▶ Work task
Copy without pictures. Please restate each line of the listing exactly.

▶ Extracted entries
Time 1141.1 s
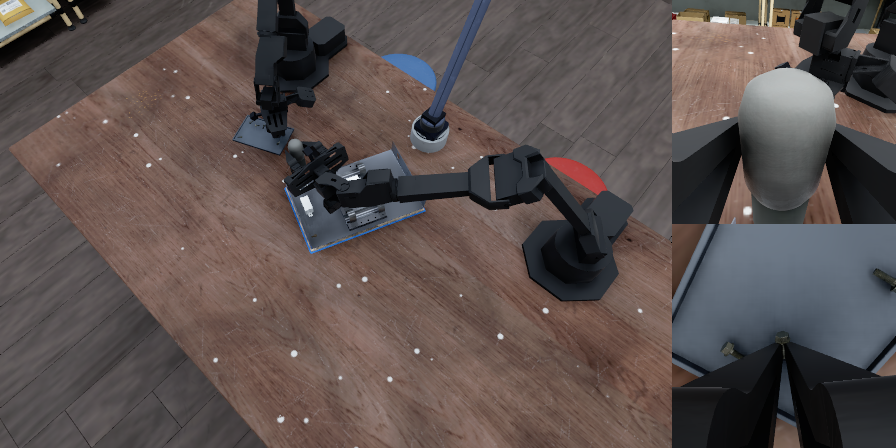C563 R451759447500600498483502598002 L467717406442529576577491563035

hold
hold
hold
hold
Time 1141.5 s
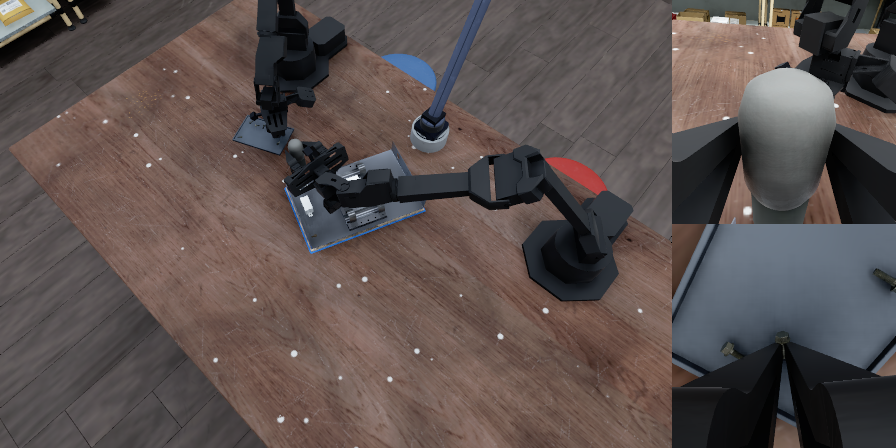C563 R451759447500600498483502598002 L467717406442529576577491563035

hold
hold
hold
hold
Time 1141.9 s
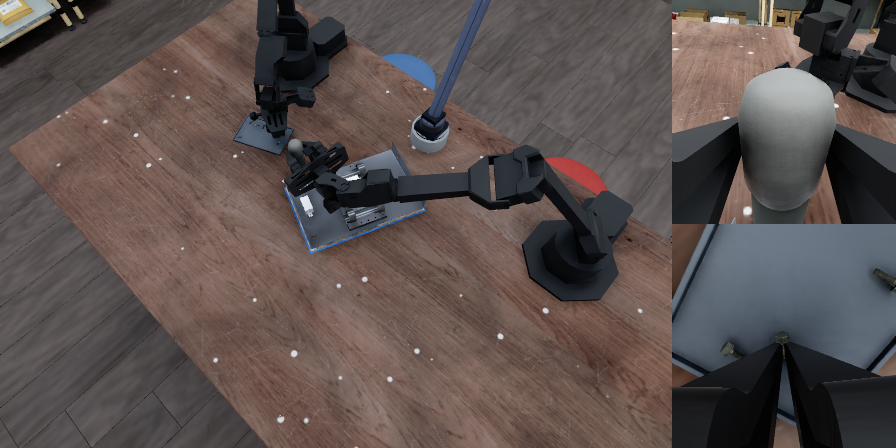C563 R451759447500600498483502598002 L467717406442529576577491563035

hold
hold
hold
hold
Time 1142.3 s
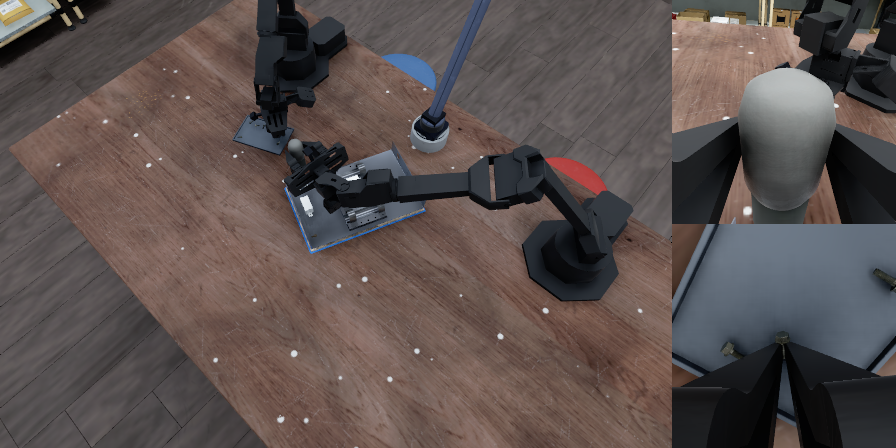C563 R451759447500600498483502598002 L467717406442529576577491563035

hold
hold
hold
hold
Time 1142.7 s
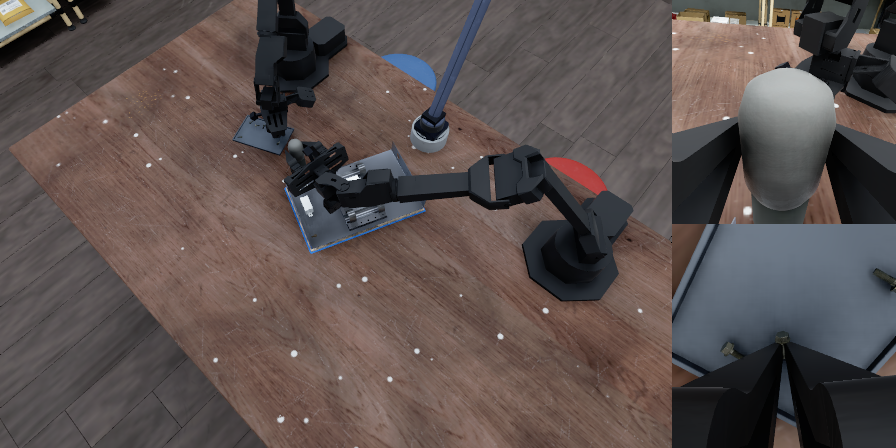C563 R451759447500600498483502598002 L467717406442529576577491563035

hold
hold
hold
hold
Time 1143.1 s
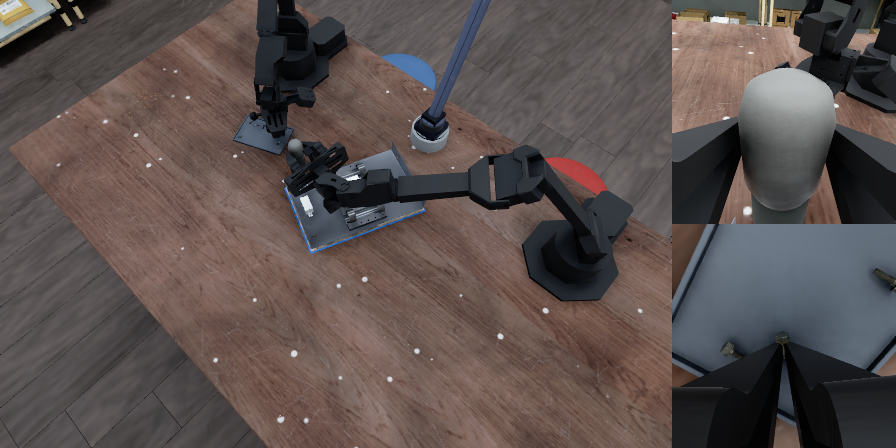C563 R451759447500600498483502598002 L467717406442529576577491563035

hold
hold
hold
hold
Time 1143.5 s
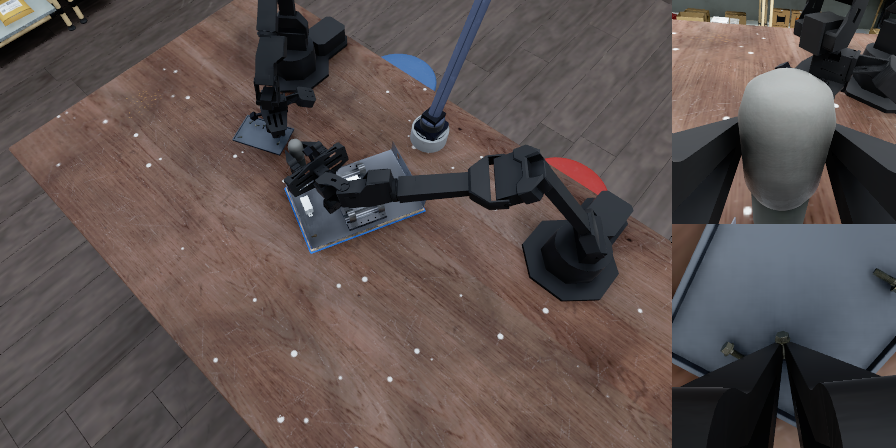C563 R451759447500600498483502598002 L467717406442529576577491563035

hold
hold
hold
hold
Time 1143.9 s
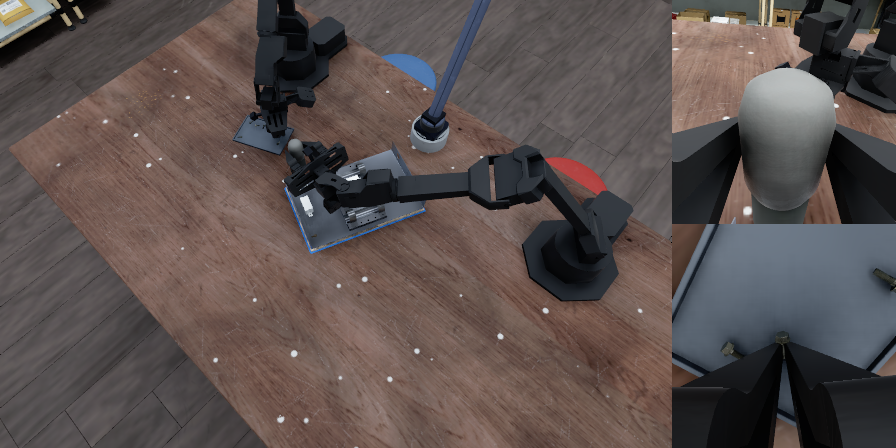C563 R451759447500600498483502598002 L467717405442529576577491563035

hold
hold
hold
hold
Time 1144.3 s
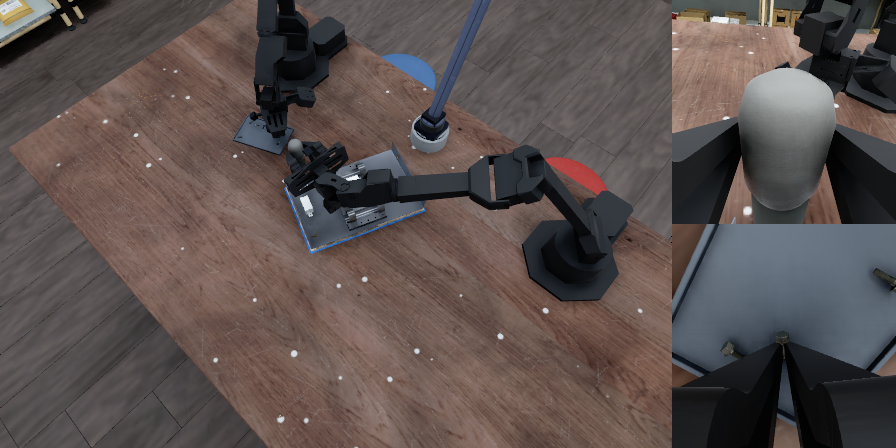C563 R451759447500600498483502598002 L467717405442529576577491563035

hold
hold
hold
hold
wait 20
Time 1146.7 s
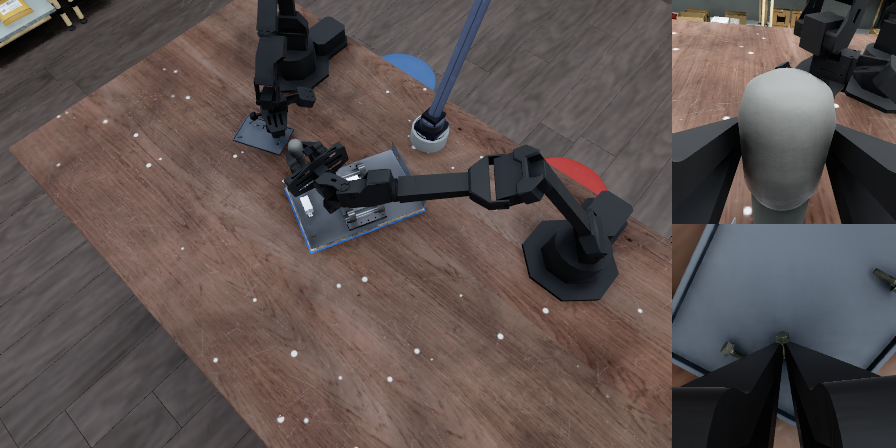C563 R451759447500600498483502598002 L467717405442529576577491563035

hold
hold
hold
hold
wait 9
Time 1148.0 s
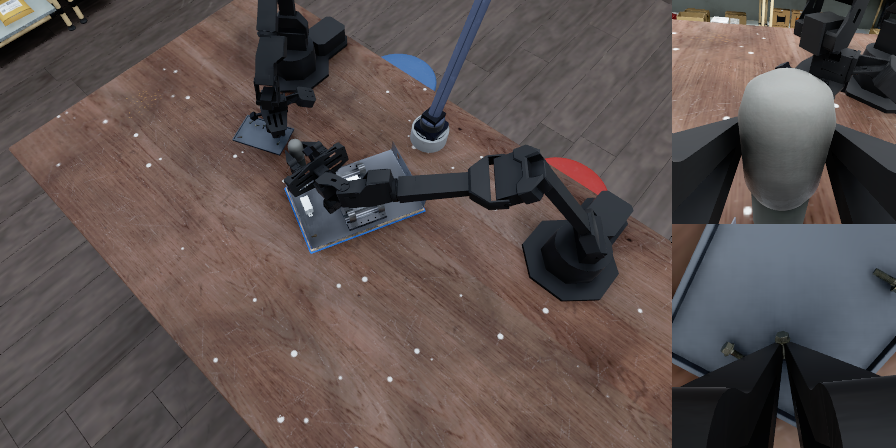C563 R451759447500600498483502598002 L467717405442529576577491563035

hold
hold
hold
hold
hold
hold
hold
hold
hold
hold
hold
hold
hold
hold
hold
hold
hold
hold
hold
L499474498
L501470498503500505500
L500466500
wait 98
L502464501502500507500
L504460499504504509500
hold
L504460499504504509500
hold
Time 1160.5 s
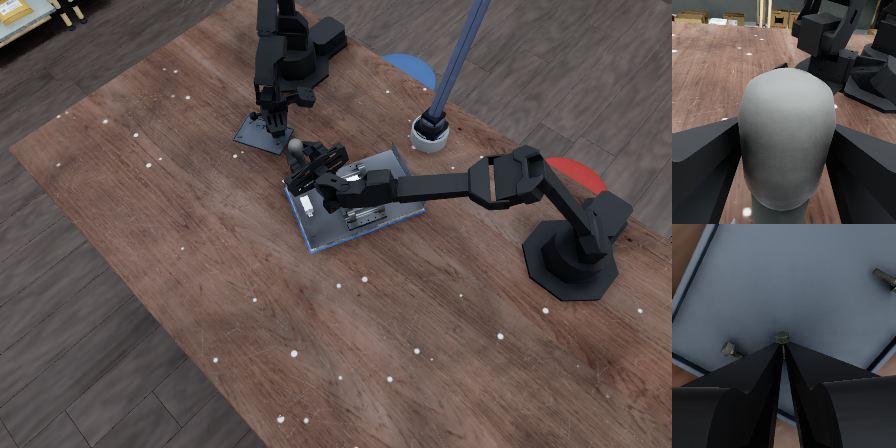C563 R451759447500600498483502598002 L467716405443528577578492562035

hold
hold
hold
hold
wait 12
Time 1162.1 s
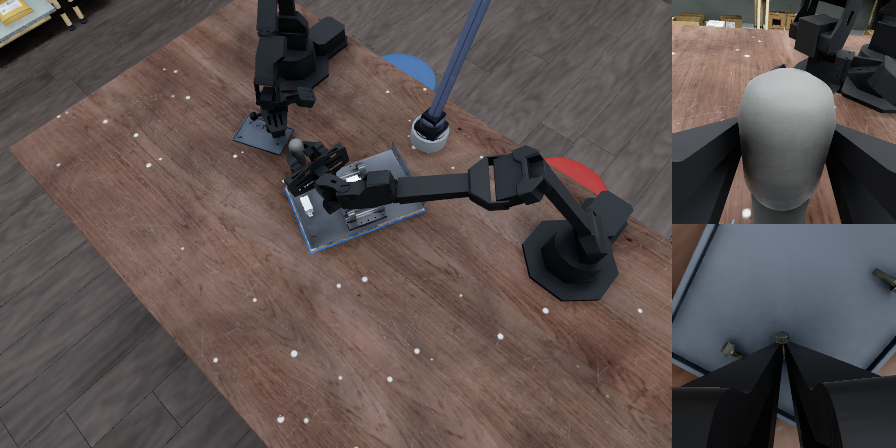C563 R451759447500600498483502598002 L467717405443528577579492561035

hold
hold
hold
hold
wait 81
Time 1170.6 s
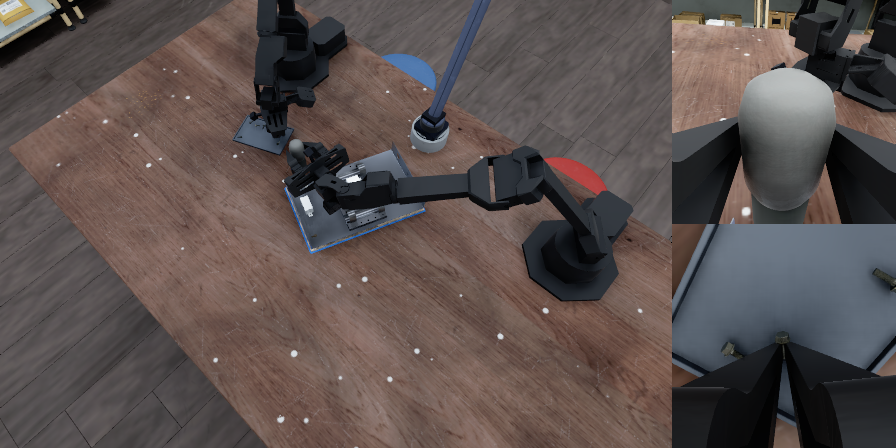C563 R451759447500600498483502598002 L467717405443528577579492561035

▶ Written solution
Time 1141.1 s
C563 R451759447500600498483502598002 L467717406442529576577491563035

hold
hold
hold
hold
Time 1141.5 s
C563 R451759447500600498483502598002 L467717406442529576577491563035

hold
hold
hold
hold
Time 1141.9 s
C563 R451759447500600498483502598002 L467717406442529576577491563035

hold
hold
hold
hold
Time 1142.3 s
C563 R451759447500600498483502598002 L467717406442529576577491563035

hold
hold
hold
hold
Time 1142.7 s
C563 R451759447500600498483502598002 L467717406442529576577491563035

hold
hold
hold
hold
Time 1143.1 s
C563 R451759447500600498483502598002 L467717406442529576577491563035

hold
hold
hold
hold
Time 1143.5 s
C563 R451759447500600498483502598002 L467717406442529576577491563035

hold
hold
hold
hold
Time 1143.9 s
C563 R451759447500600498483502598002 L467717405442529576577491563035

hold
hold
hold
hold
Time 1144.3 s
C563 R451759447500600498483502598002 L467717405442529576577491563035

hold
hold
hold
hold
wait 20
Time 1146.7 s
C563 R451759447500600498483502598002 L467717405442529576577491563035

hold
hold
hold
hold
wait 9
Time 1148.0 s
C563 R451759447500600498483502598002 L467717405442529576577491563035

hold
hold
hold
hold
hold
hold
hold
hold
hold
hold
hold
hold
hold
hold
hold
hold
hold
hold
hold
L499474498
L501470498503500505500
L500466500
wait 98
L502464501502500507500
L504460499504504509500
hold
L504460499504504509500
hold
Time 1160.5 s
C563 R451759447500600498483502598002 L467716405443528577578492562035

hold
hold
hold
hold
wait 12
Time 1162.1 s
C563 R451759447500600498483502598002 L467717405443528577579492561035

hold
hold
hold
hold
wait 81
Time 1170.6 s
C563 R451759447500600498483502598002 L467717405443528577579492561035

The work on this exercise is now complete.